2. The method of claim 1, wherein subsequent to applying the index
data retrieved from the index of the first table, prioritizing
access, with the resulting join index data, to the first table and
the second table.
3. The method of claim 1, wherein prioritizing the access comprises
determining which table provides additional filtering.
4. The method of claim 3, wherein accessing any one of the first
table or the second table comprises accessing the table that
provides additional filtering.
5. The method of claim 2, wherein prioritizing the access comprises
conferring a higher priority to a table for which additional
filtering occurs from predicates applied to data pages.
6. The method of claim 5, wherein conferring the higher priority
comprises conferring the higher priority to the table with a least
number of distinct pages to be accessed.
7. The method of claim 2, wherein prioritizing the access comprises
conferring a higher priority to a table with a record
identification list that is already in a clustering sequence.
8. The method of claim 7, wherein prioritizing the access comprises
conferring a lower priority to a table that increase a length of a
data row beyond a predetermined range.
9. The method of claim 1, wherein executing the multi-table query
comprises more than two tables.
10. The method of claim 9, wherein the tables comprise a relational
database.
11. A computer program product having a plurality of executable
codes stored on a medium, for executing a multi-table query,
comprising: a first set of instruction codes for executing the
multi-table query beginning with an index of a first table, to
apply a first filter, which is associated with the first table, to
the query, and to retrieve index data from the first table; a
second set of instruction codes for applying the index data
retrieved from the index of the first table to an index of a second
table to access index data from the second table, resulting in join
index data; a third set of instruction codes for accessing any one
of the first table or the second table with the join index data to
generate an intermediate result set; and a fourth set of
instruction codes for accessing any one of the first table or the
second table that has not been previously accessed with the
intermediate result set, to generate a qualified result set.
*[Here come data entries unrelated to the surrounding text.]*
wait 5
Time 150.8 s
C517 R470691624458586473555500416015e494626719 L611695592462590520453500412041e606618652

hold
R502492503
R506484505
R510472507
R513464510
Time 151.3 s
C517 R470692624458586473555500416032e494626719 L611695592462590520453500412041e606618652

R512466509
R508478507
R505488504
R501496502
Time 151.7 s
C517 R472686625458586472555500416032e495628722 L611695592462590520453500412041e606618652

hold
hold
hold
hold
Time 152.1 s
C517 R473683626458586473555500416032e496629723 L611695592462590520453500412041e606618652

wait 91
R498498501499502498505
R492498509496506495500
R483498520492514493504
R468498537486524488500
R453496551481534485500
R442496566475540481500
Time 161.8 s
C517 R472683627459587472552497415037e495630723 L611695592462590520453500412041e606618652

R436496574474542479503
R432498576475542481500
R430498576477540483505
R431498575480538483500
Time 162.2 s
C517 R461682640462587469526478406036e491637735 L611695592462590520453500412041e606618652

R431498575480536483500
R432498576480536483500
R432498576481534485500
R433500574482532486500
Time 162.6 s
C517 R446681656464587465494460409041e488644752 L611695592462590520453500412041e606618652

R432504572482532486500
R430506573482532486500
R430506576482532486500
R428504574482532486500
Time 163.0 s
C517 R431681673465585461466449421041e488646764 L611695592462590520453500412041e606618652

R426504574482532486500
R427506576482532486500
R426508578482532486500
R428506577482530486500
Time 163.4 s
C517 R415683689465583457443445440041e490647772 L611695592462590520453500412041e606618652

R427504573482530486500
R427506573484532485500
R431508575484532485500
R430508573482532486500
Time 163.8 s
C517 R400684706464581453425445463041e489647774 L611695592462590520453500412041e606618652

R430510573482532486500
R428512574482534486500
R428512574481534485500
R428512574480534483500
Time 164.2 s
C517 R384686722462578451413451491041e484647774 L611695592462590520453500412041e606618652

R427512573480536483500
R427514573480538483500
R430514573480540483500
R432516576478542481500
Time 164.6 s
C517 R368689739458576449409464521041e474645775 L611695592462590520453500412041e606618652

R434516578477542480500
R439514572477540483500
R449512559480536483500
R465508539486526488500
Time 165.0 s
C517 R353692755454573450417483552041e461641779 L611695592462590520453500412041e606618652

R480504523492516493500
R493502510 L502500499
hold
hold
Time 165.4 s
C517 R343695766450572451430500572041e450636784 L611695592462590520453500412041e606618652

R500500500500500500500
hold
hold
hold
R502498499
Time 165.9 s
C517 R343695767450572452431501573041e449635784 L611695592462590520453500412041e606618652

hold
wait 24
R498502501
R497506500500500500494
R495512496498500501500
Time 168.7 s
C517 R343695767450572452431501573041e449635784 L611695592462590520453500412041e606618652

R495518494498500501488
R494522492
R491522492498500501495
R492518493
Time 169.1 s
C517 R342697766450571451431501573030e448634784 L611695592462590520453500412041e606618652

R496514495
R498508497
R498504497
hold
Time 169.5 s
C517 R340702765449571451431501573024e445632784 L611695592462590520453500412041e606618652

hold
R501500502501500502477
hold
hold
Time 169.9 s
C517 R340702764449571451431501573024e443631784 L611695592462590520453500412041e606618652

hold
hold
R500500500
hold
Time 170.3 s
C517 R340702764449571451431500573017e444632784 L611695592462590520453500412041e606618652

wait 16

12. The computer program product of claim 11, wherein subsequent to
the second set of instruction codes applying the index data
retrieved from the index of the first table, a fifth set of
instruction codes prioritizes access, with the resulting join index
data, to the first table and the second table.
13. The computer program product of claim 11, wherein the fifth set
of instruction codes prioritizes the access by determining which
table provides additional filtering.
14. The computer program product of claim 13, wherein the third set
of instruction codes accesses any one of the first table or the
second table by accessing the table that provides additional
filtering.
15. The computer program product of claim 12, wherein the fifth set
of instruction codes prioritizes the access by conferring a higher
priority to a table for which additional filtering occurs from
predicates applied to data pages.
16. A system for executing a multi-table query, comprising: a
processor for executing the multi-table query beginning with an
index of a first table, to apply a first filter, which is
associated with the first table, to the query, and to retrieve
index data from the first table; for the processor further applies
the index data retrieved from the index of the first table to an
index of a second table to access index data from the second table,
resulting in join index data; a query module accesses any one of
the first table or the second table with the join index data to
generate an intermediate result set; and the query module further
accesses any one of the first table or the second table that has
not been previously accessed with the intermediate result set, to
generate a qualified result set.
17. The system of claim 16, wherein subsequent to the processor
applying the index data retrieved from the index of the first
table, the query module prioritizes access, with the resulting join
index data, to the first table and the second table.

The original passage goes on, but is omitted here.